As a previous high school and collegiate rower, and a rowing coach in the rowing community for the past 30 years, both collegiate and high school, I can tell you this posting made my YEAR!  I've read about these scenes in many old rowing journals, and have heard about it from some very old timers, but these films are just fantastic.

As you can see, rowing on the East coast was a HUGE affair, with a very, very strong following.  Sports editors made sure rowing was "front page" news on the sports pages when these races came around.  It is America's official oldest intercollegiate sport, and an Olympic sport.  Rowing is still big news in Boston, Philly, New York, and the SF and Seattle, WA area--huge, loyal followings.

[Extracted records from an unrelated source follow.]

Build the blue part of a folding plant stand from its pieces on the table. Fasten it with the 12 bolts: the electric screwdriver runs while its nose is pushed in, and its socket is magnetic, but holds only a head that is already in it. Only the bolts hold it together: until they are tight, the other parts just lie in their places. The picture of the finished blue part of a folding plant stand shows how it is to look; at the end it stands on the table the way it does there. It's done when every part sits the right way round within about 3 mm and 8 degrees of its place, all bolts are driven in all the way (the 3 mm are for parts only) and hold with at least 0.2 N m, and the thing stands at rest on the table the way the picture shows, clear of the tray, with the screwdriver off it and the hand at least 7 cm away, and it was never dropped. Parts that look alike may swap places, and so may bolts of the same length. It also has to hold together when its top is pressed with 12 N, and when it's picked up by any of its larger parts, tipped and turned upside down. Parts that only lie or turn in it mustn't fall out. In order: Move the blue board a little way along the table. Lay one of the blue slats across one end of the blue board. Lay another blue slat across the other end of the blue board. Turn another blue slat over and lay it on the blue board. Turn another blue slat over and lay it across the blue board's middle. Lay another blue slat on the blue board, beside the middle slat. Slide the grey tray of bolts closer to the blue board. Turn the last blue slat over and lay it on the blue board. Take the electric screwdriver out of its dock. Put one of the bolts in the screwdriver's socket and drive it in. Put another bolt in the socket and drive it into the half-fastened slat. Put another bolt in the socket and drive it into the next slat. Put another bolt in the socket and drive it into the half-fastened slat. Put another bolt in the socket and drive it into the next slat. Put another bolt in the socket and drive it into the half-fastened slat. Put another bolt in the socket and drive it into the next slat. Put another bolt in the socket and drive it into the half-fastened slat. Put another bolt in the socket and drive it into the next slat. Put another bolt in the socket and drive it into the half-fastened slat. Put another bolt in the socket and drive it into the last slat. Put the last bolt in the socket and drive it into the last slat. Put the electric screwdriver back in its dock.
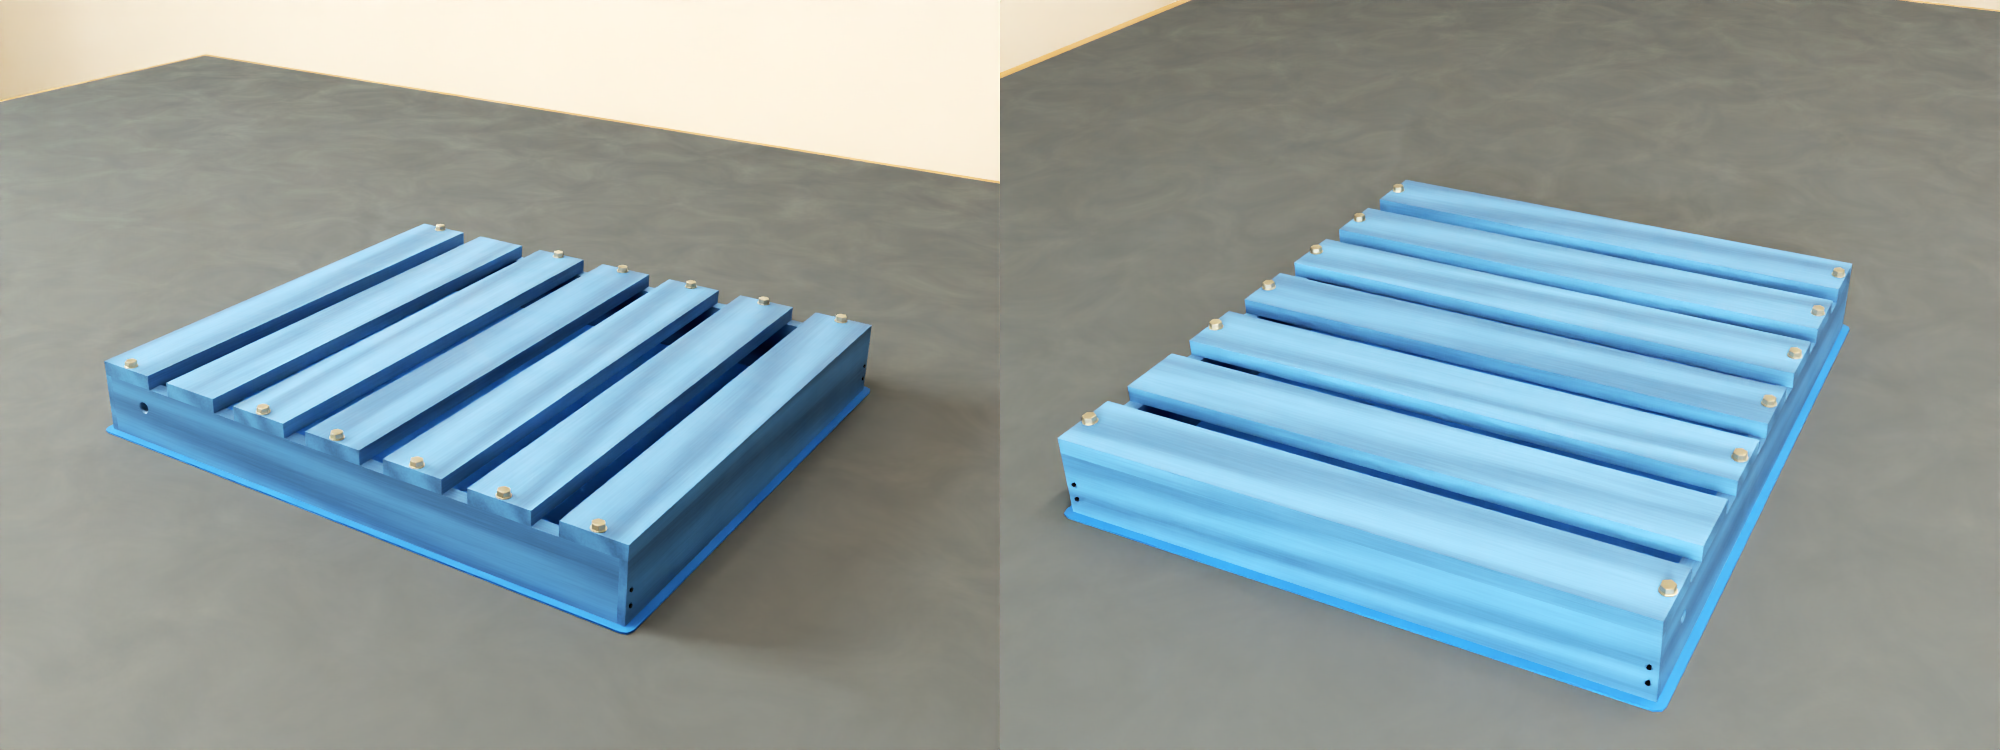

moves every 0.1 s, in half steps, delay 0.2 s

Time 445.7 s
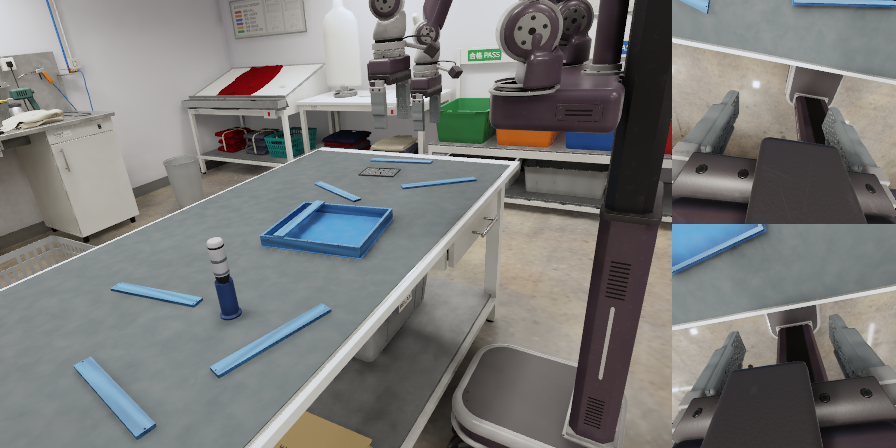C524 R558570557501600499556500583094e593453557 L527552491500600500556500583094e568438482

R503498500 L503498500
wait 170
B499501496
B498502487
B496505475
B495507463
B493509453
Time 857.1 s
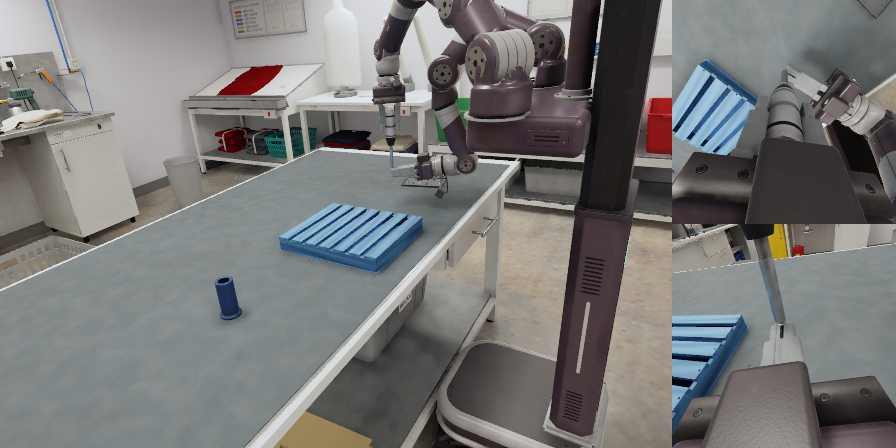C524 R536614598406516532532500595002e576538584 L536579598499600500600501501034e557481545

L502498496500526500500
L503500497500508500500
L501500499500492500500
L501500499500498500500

The IRA's as they are called now rotate to different rowing courses throughout the U.S. to equalize travel costs for the teams that attend.  Gone are the days of racing on the Hudson.  I agree it's still a great stretch of water for rowing, but the long races are now held on bodies of water that are more protected, and most importantly, with more venue access, being that 20x as many universities have rowing teams now, and more space is simply needed to store boats and oars.  The races on the Hudson typically involved at most 10 schools--nowadays, that would be a "small" regatta.

I can tell you this:  I worked with an Olympic rower, Conn Findlay, and we assembled 2 old eight-man rowing shells together, bolted on cross-frames between the hulls, laid a deck and then installed a 25-person set of bleachers on the deck.  We powered the 2 shells with 2 50-hp motors connected to a steering console.  We then paced the races with a full deck of 25 passengers in Lane 8 at Lake Natoma, CA during several years of PAC-10 collegiate rowing championships regattas.  The passengers loved it, just like those on the trains.  It's the closest it's ever come to those train rides from long ago.  It was so much fun, and the racing was fantastic, as was the spectating!  I wish the trains could still run, but again, the venues now rotate West coast-East coast, so all you  can do is either get a boat ride, or bicycle along the side paths.  And keep in mind these men's crews are moving fast--about 15 mph thru the water, which makes it the fast human-powered sport on water!

Thanks for sharing this post!!!!!!!!

Coach

 



Date: 01/02/19 00:42
Re: Observation Trains at the Rowing Regattas - 1929 and 1934
Author: mundo

What a great post.

Sure noted how well-dressed men and women were.   Not be that way today.



Date: 01/03/19 18:37
Re: Observation Trains at the Rowing Regattas - 1929 and 1934
Author: nydepot

Same type of trains were used on the Lehigh Valley Along the east side of Cayuga Lake for Cornell University.